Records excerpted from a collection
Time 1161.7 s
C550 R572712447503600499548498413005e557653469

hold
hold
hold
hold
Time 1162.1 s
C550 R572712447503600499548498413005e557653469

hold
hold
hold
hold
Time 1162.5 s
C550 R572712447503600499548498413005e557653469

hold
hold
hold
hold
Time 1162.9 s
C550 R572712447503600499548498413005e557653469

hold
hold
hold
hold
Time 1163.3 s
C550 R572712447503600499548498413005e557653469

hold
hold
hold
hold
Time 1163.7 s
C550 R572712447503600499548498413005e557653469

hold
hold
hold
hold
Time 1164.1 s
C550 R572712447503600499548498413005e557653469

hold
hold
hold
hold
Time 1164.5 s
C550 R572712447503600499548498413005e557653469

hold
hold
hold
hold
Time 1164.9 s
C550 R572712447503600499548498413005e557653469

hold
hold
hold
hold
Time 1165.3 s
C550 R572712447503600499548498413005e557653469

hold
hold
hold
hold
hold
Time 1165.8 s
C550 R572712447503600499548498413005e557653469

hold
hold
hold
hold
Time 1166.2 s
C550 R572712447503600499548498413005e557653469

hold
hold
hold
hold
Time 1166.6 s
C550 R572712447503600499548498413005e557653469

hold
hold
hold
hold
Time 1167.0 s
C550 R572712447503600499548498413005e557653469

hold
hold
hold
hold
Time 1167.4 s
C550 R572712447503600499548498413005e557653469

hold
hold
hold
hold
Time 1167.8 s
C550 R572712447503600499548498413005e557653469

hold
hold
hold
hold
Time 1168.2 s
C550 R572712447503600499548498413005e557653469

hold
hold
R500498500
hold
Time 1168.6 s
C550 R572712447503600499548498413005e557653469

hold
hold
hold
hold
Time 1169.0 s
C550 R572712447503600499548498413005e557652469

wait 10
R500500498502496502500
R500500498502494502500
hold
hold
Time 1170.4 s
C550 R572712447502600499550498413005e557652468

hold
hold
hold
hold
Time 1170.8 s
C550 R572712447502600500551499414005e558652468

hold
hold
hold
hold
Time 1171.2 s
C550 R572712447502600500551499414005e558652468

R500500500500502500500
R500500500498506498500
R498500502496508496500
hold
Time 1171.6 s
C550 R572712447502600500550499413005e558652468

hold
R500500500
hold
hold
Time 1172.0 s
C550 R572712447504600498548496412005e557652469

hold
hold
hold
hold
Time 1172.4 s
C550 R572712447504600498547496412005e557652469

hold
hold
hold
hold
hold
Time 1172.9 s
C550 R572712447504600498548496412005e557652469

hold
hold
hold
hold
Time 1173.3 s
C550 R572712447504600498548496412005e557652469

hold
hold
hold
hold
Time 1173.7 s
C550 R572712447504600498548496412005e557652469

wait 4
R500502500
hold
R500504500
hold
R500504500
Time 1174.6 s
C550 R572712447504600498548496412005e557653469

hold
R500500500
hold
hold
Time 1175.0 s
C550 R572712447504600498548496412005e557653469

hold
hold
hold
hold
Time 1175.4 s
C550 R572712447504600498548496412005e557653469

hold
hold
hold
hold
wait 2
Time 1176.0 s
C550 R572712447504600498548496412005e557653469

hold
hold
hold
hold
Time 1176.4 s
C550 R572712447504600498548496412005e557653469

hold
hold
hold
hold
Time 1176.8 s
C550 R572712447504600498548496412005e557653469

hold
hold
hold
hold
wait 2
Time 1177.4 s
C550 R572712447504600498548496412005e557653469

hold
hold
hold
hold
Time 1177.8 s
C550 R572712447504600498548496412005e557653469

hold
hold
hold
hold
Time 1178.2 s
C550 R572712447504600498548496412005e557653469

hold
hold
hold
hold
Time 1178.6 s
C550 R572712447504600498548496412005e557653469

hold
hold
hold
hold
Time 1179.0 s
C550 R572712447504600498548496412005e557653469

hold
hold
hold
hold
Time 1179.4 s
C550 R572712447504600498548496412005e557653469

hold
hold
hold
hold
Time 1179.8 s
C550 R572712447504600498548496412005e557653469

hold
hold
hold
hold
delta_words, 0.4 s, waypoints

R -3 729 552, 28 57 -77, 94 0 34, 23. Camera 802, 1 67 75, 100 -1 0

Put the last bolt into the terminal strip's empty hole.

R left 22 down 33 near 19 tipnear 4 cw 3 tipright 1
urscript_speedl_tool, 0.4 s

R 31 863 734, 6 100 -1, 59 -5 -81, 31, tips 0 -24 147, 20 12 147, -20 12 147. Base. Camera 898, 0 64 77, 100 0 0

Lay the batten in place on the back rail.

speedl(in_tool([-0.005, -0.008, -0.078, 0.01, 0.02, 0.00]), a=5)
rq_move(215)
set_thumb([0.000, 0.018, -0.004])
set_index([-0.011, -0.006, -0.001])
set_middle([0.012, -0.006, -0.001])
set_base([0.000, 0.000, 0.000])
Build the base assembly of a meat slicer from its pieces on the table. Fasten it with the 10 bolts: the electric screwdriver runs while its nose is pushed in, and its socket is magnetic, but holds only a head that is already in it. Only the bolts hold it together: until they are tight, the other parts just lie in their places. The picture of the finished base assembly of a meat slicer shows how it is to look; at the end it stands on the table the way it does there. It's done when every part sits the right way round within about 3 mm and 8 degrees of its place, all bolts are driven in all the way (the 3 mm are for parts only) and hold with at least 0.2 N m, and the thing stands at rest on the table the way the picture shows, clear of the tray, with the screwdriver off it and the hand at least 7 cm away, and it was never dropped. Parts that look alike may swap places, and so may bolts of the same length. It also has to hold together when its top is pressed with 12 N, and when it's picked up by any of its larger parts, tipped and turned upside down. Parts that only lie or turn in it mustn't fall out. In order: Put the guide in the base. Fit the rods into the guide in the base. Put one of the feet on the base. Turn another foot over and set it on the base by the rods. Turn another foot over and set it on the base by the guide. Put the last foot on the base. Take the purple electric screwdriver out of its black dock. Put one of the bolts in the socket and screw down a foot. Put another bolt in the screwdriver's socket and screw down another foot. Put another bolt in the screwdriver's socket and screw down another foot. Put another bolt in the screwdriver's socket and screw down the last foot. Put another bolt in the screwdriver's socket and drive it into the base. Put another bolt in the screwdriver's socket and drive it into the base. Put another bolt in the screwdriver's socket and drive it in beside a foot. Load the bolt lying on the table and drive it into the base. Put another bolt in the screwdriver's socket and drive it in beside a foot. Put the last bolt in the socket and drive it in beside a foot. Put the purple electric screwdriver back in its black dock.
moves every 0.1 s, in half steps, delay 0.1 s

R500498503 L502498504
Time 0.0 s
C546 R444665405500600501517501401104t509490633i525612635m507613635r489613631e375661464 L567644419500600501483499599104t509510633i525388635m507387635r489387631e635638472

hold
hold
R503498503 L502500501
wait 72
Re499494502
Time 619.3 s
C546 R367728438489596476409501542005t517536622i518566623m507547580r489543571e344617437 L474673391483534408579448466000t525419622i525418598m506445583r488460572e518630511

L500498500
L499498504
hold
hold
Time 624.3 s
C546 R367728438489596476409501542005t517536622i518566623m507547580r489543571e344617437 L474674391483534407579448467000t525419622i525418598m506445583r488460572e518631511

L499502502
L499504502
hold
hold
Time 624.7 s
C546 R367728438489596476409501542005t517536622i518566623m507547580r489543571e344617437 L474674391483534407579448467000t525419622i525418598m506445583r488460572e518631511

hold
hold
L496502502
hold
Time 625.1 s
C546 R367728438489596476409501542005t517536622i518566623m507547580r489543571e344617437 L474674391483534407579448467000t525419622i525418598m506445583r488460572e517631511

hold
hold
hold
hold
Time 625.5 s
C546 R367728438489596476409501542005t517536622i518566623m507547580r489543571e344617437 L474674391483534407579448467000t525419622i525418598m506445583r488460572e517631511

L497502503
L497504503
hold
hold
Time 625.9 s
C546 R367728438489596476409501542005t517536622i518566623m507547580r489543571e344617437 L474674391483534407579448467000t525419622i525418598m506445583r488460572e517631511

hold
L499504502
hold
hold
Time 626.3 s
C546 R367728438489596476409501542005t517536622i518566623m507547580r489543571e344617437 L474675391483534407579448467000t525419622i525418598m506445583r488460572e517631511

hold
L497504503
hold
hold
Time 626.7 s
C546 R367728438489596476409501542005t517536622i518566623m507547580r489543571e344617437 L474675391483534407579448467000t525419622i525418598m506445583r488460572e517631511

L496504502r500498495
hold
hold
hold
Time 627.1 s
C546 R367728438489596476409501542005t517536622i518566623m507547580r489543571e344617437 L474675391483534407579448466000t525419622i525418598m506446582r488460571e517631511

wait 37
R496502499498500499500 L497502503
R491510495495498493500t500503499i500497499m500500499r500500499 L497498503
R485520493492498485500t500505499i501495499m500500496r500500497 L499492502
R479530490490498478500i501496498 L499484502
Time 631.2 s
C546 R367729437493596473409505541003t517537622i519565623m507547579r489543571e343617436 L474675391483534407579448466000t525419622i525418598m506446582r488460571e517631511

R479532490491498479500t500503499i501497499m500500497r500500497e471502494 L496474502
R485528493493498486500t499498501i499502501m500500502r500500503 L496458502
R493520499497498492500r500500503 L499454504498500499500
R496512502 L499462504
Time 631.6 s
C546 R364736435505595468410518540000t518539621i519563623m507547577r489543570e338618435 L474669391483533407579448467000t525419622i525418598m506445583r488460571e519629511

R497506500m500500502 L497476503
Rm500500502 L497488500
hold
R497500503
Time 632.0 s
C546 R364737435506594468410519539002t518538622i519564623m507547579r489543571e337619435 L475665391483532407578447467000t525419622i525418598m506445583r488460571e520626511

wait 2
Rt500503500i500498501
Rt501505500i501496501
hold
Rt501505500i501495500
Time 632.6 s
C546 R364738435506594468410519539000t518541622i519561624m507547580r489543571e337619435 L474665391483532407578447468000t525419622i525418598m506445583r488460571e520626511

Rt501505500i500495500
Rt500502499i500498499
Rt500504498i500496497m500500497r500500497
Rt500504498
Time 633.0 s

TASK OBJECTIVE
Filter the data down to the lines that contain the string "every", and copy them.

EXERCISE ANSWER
Build the base assembly of a meat slicer from its pieces on the table. Fasten it with the 10 bolts: the electric screwdriver runs while its nose is pushed in, and its socket is magnetic, but holds only a head that is already in it. Only the bolts hold it together: until they are tight, the other parts just lie in their places. The picture of the finished base assembly of a meat slicer shows how it is to look; at the end it stands on the table the way it does there. It's done when every part sits the right way round within about 3 mm and 8 degrees of its place, all bolts are driven in all the way (the 3 mm are for parts only) and hold with at least 0.2 N m, and the thing stands at rest on the table the way the picture shows, clear of the tray, with the screwdriver off it and the hand at least 7 cm away, and it was never dropped. Parts that look alike may swap places, and so may bolts of the same length. It also has to hold together when its top is pressed with 12 N, and when it's picked up by any of its larger parts, tipped and turned upside down. Parts that only lie or turn in it mustn't fall out. In order: Put the guide in the base. Fit the rods into the guide in the base. Put one of the feet on the base. Turn another foot over and set it on the base by the rods. Turn another foot over and set it on the base by the guide. Put the last foot on the base. Take the purple electric screwdriver out of its black dock. Put one of the bolts in the socket and screw down a foot. Put another bolt in the screwdriver's socket and screw down another foot. Put another bolt in the screwdriver's socket and screw down another foot. Put another bolt in the screwdriver's socket and screw down the last foot. Put another bolt in the screwdriver's socket and drive it into the base. Put another bolt in the screwdriver's socket and drive it into the base. Put another bolt in the screwdriver's socket and drive it in beside a foot. Load the bolt lying on the table and drive it into the base. Put another bolt in the screwdriver's socket and drive it in beside a foot. Put the last bolt in the socket and drive it in beside a foot. Put the purple electric screwdriver back in its black dock.
moves every 0.1 s, in half steps, delay 0.1 s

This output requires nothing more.